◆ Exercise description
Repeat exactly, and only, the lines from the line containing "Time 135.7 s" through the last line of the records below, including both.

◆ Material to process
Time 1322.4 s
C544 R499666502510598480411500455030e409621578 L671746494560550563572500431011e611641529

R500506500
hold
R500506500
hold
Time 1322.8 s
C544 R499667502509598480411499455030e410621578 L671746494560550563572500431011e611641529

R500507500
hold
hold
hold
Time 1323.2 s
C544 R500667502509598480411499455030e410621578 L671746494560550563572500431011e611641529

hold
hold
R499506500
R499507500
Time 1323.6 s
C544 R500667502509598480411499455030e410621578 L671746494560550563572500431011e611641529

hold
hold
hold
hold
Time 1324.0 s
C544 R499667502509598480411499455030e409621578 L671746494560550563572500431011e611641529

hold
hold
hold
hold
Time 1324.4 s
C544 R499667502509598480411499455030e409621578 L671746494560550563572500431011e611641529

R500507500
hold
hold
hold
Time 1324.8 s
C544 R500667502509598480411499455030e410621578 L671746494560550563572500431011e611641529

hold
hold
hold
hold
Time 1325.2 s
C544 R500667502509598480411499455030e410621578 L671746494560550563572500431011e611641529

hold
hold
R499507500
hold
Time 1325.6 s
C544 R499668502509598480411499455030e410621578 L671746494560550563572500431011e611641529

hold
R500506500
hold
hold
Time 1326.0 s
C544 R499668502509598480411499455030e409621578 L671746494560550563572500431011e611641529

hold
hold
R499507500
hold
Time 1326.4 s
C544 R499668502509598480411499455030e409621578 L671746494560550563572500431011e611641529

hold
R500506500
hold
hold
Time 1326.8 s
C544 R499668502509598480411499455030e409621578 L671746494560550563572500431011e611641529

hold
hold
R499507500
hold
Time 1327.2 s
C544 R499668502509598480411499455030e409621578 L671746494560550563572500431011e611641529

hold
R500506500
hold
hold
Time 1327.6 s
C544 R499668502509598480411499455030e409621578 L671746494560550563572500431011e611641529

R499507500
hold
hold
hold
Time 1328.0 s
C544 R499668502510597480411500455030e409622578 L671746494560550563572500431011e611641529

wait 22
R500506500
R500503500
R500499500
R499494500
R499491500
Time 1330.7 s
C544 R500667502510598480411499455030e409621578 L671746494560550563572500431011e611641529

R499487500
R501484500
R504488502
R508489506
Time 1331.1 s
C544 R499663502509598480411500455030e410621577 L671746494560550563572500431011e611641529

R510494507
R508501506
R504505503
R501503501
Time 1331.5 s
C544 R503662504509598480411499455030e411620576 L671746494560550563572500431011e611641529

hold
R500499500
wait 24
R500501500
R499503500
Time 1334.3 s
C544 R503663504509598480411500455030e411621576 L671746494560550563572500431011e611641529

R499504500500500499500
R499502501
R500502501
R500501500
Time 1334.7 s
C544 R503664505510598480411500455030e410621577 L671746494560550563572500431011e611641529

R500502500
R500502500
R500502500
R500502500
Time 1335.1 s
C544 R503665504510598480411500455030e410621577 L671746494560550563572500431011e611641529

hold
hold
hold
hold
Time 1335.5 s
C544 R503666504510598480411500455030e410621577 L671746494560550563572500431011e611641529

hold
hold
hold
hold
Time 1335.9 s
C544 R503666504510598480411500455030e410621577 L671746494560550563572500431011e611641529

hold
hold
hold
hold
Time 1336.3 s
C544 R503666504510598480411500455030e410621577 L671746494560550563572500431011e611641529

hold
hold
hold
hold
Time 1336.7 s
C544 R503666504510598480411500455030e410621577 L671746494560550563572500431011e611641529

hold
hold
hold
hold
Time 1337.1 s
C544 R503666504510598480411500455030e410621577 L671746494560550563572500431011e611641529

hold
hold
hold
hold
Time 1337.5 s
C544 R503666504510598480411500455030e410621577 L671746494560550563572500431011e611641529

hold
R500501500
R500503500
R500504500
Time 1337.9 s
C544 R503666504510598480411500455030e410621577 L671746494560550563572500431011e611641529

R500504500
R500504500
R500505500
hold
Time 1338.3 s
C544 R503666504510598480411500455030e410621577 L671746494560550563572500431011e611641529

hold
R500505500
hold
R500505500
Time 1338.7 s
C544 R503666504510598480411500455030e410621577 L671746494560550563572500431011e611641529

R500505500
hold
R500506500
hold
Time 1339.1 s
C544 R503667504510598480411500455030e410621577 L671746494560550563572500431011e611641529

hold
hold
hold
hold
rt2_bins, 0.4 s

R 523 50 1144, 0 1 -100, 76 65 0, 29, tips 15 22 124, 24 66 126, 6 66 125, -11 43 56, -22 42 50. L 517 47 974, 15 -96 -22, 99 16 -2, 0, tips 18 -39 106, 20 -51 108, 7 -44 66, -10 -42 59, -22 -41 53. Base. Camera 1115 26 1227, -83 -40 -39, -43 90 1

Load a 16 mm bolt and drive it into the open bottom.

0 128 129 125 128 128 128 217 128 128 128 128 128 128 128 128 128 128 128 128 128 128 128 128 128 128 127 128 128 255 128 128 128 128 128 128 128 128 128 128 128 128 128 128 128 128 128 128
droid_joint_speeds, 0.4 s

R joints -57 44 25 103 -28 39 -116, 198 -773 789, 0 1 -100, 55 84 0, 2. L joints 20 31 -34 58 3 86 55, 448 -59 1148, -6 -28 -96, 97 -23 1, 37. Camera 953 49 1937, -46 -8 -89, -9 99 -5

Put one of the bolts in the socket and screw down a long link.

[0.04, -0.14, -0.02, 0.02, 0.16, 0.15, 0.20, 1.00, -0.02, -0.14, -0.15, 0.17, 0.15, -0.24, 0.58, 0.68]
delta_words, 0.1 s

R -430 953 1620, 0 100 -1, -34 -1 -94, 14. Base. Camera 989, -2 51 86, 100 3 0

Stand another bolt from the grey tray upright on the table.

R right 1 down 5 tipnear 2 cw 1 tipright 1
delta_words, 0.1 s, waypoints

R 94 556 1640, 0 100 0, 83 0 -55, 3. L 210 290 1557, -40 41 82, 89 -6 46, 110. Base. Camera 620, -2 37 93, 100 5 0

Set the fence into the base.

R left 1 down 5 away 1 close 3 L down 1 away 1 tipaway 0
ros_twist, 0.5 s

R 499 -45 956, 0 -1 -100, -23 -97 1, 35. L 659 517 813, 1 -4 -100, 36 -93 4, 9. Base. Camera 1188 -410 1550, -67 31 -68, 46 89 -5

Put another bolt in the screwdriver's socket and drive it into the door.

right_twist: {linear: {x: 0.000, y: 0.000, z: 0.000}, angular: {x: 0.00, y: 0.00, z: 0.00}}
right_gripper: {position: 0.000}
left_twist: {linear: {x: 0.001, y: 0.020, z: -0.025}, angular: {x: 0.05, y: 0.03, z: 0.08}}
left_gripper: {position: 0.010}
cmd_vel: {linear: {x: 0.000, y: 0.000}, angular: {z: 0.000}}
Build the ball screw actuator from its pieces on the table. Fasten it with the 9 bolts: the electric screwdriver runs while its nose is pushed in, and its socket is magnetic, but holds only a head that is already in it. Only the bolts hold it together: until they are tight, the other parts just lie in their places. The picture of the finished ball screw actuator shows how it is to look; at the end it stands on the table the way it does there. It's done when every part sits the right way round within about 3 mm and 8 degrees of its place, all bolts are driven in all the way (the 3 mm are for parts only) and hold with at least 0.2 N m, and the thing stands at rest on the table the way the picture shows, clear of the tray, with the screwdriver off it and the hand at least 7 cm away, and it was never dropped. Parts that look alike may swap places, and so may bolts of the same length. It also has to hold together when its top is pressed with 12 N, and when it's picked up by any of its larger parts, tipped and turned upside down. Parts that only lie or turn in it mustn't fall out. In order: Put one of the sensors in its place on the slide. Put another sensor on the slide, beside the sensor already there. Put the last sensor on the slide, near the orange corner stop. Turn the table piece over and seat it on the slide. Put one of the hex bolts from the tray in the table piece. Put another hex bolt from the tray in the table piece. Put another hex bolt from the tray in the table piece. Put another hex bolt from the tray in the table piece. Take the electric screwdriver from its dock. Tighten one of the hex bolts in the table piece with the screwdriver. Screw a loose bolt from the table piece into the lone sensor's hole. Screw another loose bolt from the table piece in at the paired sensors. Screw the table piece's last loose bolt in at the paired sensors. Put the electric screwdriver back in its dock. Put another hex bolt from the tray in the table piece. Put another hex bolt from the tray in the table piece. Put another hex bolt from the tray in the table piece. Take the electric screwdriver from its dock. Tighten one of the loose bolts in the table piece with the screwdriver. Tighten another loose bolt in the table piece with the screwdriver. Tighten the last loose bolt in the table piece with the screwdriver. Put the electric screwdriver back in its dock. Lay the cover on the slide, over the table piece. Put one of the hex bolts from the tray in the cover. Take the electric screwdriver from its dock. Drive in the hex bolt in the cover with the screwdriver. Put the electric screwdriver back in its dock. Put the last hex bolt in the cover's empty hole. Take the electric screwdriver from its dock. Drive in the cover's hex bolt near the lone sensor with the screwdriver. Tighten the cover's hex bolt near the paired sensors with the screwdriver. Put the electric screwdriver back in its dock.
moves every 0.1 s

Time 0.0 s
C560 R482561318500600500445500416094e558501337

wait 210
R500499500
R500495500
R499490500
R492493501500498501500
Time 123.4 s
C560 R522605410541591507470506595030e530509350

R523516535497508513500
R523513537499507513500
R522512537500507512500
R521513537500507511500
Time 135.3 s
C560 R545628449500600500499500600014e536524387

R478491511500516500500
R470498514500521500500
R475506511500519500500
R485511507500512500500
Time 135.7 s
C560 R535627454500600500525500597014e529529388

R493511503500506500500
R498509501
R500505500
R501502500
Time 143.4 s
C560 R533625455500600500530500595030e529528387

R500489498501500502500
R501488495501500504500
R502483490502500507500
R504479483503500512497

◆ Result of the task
Time 135.7 s
C560 R535627454500600500525500597014e529529388

R493511503500506500500
R498509501
R500505500
R501502500
Time 143.4 s
C560 R533625455500600500530500595030e529528387

R500489498501500502500
R501488495501500504500
R502483490502500507500
R504479483503500512497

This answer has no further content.